Shame Culture in the Wake of a Pandemic: A Jewish Response... and Warning

I'm worried about shaming. It is one aspect of any disease or social disturbance that is last to be addressed and by the time we have the strength to focus on the issue of shaming – to deal with ridicule, gross assumptions, and insidious needs to find blame – it's too late. We are often behind the curve and the damage is done. Unfortunately, we have entered this pandemic with a well-established culture of shaming. Our Jewish tradition knows about the evils of gossip and speaks strongly against it. It has been said that you can know a lot about a culture by the number of different names its language utilizes to describe the nuances of something. When it comes to destructive language, the Jewish culture has nuance: L'shone Harah (gossip; lit: evil speech), Rechilut (speech that causes hate), Motzi Shem Ra (unfounded libelous gossip). These three linguistic concepts emphasize the destructive nature of our tongue. The vocabulary is there because we Jews aren't above wicked speech and the tearing down of one another by the things we share and the words we use. This is my concern within our current situation.
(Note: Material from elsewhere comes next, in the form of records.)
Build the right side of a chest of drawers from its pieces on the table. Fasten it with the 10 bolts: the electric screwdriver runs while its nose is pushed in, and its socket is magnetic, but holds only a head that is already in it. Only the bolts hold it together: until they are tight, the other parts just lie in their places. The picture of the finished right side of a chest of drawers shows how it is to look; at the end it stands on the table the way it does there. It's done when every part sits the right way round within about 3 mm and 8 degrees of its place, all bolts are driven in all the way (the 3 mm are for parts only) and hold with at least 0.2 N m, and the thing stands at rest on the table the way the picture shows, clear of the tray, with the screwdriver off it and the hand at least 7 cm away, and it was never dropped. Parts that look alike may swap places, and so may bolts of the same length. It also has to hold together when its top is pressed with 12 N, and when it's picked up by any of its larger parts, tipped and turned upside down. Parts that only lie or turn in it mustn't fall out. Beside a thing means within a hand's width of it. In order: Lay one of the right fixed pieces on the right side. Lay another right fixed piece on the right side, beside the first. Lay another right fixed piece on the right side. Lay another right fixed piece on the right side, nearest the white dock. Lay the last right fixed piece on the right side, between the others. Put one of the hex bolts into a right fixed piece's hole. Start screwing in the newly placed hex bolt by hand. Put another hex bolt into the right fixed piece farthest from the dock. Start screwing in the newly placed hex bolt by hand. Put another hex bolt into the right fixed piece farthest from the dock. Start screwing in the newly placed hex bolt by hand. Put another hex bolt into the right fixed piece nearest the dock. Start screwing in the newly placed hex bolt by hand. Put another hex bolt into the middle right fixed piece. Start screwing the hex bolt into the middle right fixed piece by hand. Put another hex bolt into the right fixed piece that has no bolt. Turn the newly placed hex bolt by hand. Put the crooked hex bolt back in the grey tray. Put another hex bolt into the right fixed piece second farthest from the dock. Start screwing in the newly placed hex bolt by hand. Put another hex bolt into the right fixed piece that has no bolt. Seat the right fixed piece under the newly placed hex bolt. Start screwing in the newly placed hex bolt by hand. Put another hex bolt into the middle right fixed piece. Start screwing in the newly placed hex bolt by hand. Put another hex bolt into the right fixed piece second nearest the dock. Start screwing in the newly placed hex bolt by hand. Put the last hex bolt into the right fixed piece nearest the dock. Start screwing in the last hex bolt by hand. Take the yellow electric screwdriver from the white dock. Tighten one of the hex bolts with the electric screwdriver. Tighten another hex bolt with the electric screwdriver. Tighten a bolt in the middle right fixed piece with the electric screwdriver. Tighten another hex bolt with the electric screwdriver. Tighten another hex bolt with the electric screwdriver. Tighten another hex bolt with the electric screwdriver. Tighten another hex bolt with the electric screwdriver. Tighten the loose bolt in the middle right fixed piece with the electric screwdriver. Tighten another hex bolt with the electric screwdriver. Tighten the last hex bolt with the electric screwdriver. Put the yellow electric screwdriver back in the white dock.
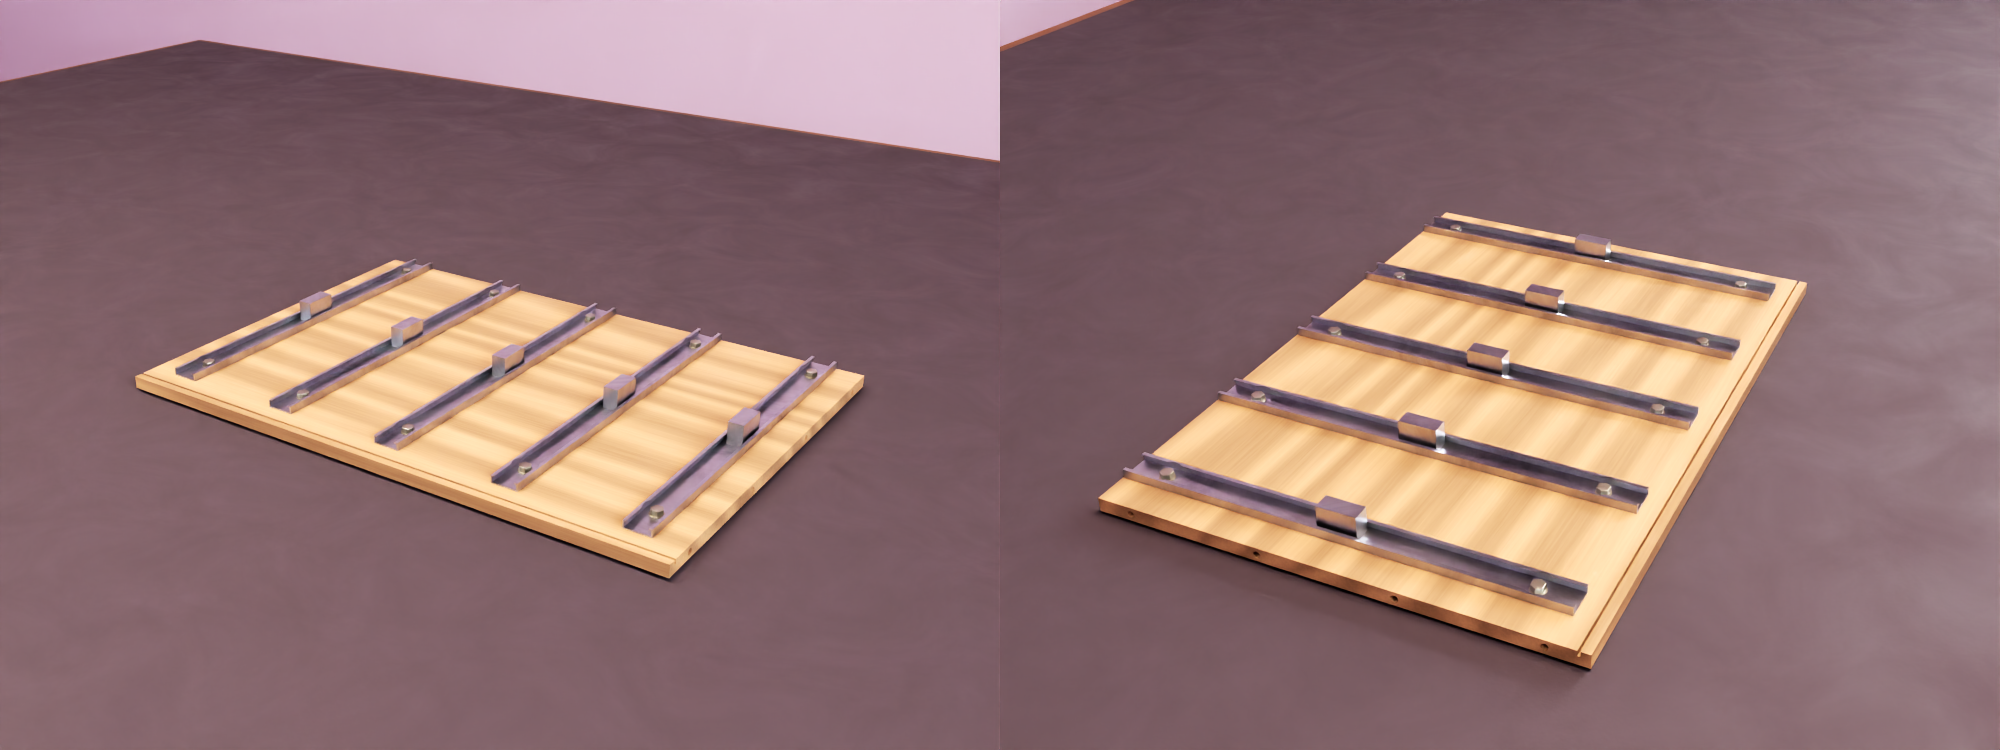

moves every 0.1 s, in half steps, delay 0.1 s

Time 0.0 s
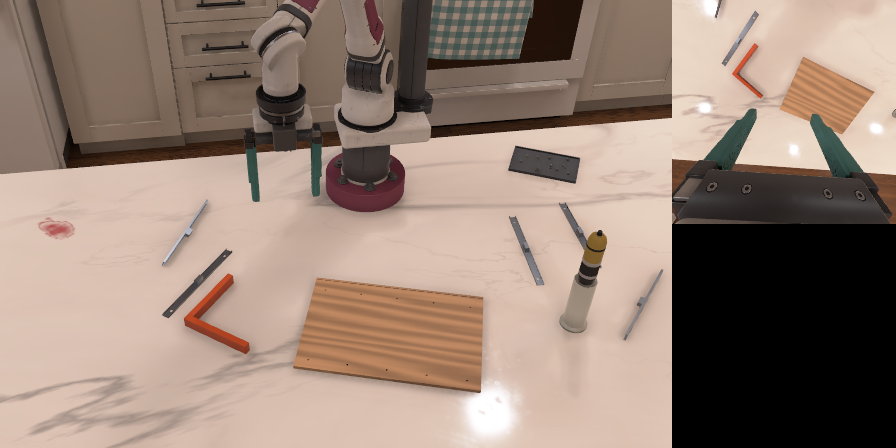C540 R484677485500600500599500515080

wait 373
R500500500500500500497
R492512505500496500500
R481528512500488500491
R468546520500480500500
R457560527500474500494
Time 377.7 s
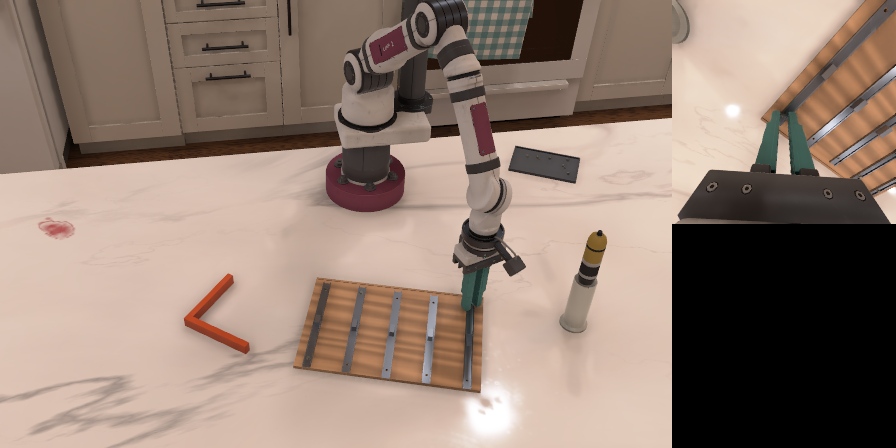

Being both Jewish and American makes our mouths a double threat. Although I think that many countries deal with similar situations, I can only speak about my own homeland. There are countless situations where we blame the victim. When women are sexually assaulted it isn't uncommon to ask about her choice of dress or pry into her past behavior. When young black men are shot by the police or experience violence from authorities, we often wonder what he or she was doing in that place and question his or her behavior. And when epidemics have occurred in our country's past, especially those transmitted through sexual encounter, the American public has been quick to isolate, segregate and ostracize those who are the most vulnerable and in dire need of our love and care.

So here we are: We are watching the rise of cases of the COVID-19 virus. Some of us are self-isolating while others might not have that luxury. Not every job in the country is on salary. Some people work hourly or by commission. We are all navigating this situation and the vast majority of us are doing the best we can to stay safe and keep others safe as well. However, many people are going to get sick and the way we respond is going to be either extremely meaningful if done right, or horribly destructive if done wrong.

The Torah speaks about epidemics. In our weekly reading of our Torah, we just began the book of Leviticus, also known as the Holiness Code. Our Torah speaks openly about tamay and tahor (ritual impurity and purity, respectively). Although many commentators have tried to move around the stigmatic description of our text, trying to avoid categorizing people as pure and impure based on biological circumstance, I will admit it is hard to shake off. The fluid nature (pun intended) of our ritual purity and impurity has much to do with our human cycles, our physical contact to bodily emissions and close contact with the dead. The remedy for one who is tamay, according to our sacred text and rabbinic tradition, is isolation and quarantine. How hard does our Torah and our weekly sacred readings need to tap on our shoulders before we realize that God, in some way, is talking to us, offering direction? Our Torah clearly speaks to our life today.

However, if we end the story there, we fall victim to our predilections towards wicked and destructive speech. Throughout our Torah's discussion of the movement in and out of ritual purity and impurity (a state of being that we ALL are constantly flowing in and out) our Torah continues to fall back on two important requirements. Firstly, there is only ONE person who can make any declaration about a person's state, the nature of his or her status and his or her situation – the Priest. The Cohanim were the ritual, and in some sense, the medical professionals of the time who were charged with making assessments and declarations about a person's physical and spiritual state. In our current situation we should take heed of this important point. Only a medical professional, specifically the one who is guiding and advising his or her patient, should be charged with making any pronouncements about those who are struggling with the COVID-19 illness. Our personal views on a person's choices, the way he or she led his or her life prior to any diagnosis has absolutely no place in our discussion of somebody who is sick and struggling. The only thing we must say to them, and to each other about them, are words of hope, kindness, and inspiration.

Secondly, there is an important moment in the Torah during the cycle of ritual impurity. At some point, the Cohanim makes a pronouncement that a person has transitioned from tamay back to tahor. Just like in our Torah, the pronouncement is left to the priest, and in our case, the medical professionals. We have only one response – joy and gladness for his or her return to community. For those of us in spiritual communal leadership, once we are safely able to gather back together as a community, we must utilize the various tools at our disposal to welcome these individuals back from the life-threatening situation he or she experienced, offering a Torah Aliyah and the blessings of gomel, as an example.

My friends, we are in a time of great fear and anxiety. We don't have a great track record of sharing love and kindness during such times. Our Torah warns us about the evils of L'shone Harah, Rechilut, Motzi Shem Ra. Our Torah is riddled with stories of people making bad decisions when confronted with a scary situation. Our American history has too many examples of blaming the victim for it to be ignored. We must elevate our souls, lift our language and find the ways to speak words of kindness and comfort even in the midst of our concerns, fear and anxiety.